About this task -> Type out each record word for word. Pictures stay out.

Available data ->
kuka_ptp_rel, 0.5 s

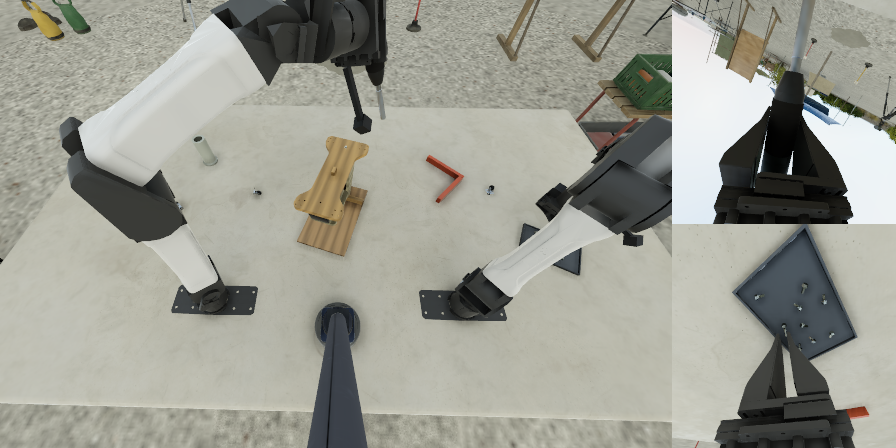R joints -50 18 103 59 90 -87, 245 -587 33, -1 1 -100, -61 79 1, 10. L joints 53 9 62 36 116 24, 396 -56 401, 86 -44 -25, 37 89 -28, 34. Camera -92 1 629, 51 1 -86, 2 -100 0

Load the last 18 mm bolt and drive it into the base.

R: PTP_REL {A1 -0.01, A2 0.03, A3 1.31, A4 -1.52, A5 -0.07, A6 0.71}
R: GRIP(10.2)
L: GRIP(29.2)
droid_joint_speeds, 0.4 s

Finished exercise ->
kuka_ptp_rel, 0.5 s

R joints -50 18 103 59 90 -87, 245 -587 33, -1 1 -100, -61 79 1, 10. L joints 53 9 62 36 116 24, 396 -56 401, 86 -44 -25, 37 89 -28, 34. Camera -92 1 629, 51 1 -86, 2 -100 0

Load the last 18 mm bolt and drive it into the base.

R: PTP_REL {A1 -0.01, A2 0.03, A3 1.31, A4 -1.52, A5 -0.07, A6 0.71}
R: GRIP(10.2)
L: GRIP(29.2)
droid_joint_speeds, 0.4 s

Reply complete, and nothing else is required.